2. Feedback from Staff and Leaders:
Staff reported that encouraging residents to make their own choices improves their wellbeing. For example, giving residents the freedom to set their daily routine has led to higher engagement. Evidence for this can include:
Staff training records on promoting independence and choice
Staff feedback forms
Care records showing where staff supported residents' choices
3. Observation:
Inspectors observe how staff promote independence by offering residents choices, such as selecting meals and leisure activities. Evidence for this can include:
Observation logs
Care notes documenting instances where residents were offered choices
Photos of residents engaging in chosen activities
4. Processes:
The home has policies supporting resident independence, and care plans are regularly reviewed to reflect changing preferences. Evidence for this can include:
Care plans demonstrating individualised preferences
Policies on promoting independence and choice
Records of care plan review meetings with residents
Documentation of decision making frameworks
Well Led Quality Statement: Leadership and Staff Involvement
The last quality statement we’ll be looking at falls under Well Led. For this particular quality statement, only 2 evidence categories need to be checked off which are Feedback from Staff and Leaders and Processes.
Feedback from Staff and Leaders:
Leadership involves staff in decision-making through regular meetings and open-door policies. A suggestion from staff resulted in more flexible working arrangements, improving morale and work-life balance. Evidence for this can include:
Meeting minutes documenting staff involvement in decision-making
Staff feedback forms showing positive perceptions of leadership
Records of policy changes that resulted from staff suggestions
2. Processes:
Processes to develop leadership skills include training on emotional intelligence, conflict resolution, and fostering an inclusive culture. These practices help create capable and compassionate leaders. Evidence for this can include:
Leadership development program curriculum
Training records for leadership training
Appraisal documents showing leadership competencies
Policies on inclusive leadership practices
The Importance of Getting Your Evidence Right
Why Evidence Matters
Demonstrates Quality of Care: Evidence provides a clear picture of how care services meet the CQC’s standards, ensuring that care is safe, effective, and compassionate.
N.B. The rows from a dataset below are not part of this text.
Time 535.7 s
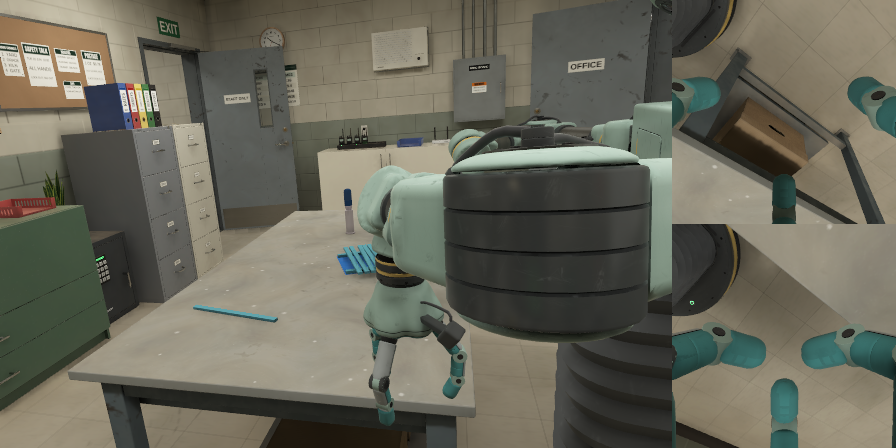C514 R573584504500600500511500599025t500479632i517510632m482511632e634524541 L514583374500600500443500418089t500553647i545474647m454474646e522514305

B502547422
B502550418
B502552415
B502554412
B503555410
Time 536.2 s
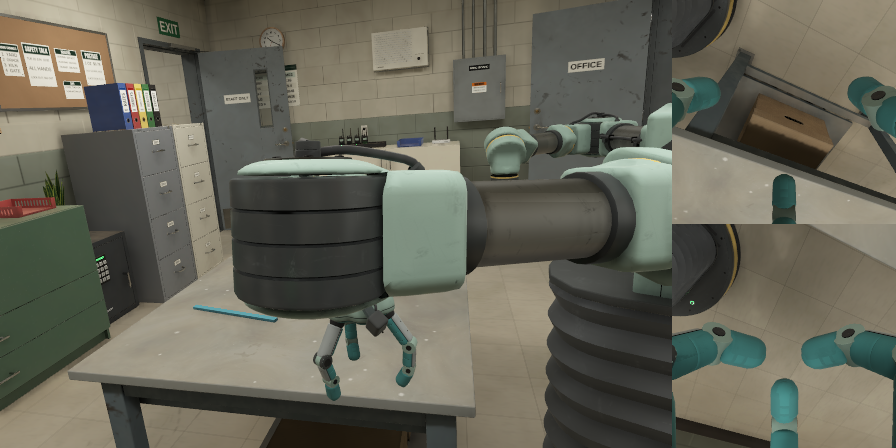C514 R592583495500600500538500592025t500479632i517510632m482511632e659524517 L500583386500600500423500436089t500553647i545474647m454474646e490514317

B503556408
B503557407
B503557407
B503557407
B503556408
Identifies Strengths and Areas for Improvement: Regularly compiling and reviewing evidence helps care providers improve by identifying both strong practices and areas needing enhancement.
Ensures Compliance: Proper documentation of practices helps prevent negative ratings and protects services from potential enforcement actions.
Promotes Person-Centred Care: By showing how people who use the service are involved in decision-making, evidence can highlight a provider’s commitment to person-centred care, which is a key focus for CQC inspections.
Final Thoughts
As the CQC moves forward with its updated framework, care providers must ensure they are collecting comprehensive, accurate evidence that showcases their commitment to high-quality care.
By following the framework and understanding how each evidence category applies, care homes can effectively prepare for inspections and demonstrate compliance.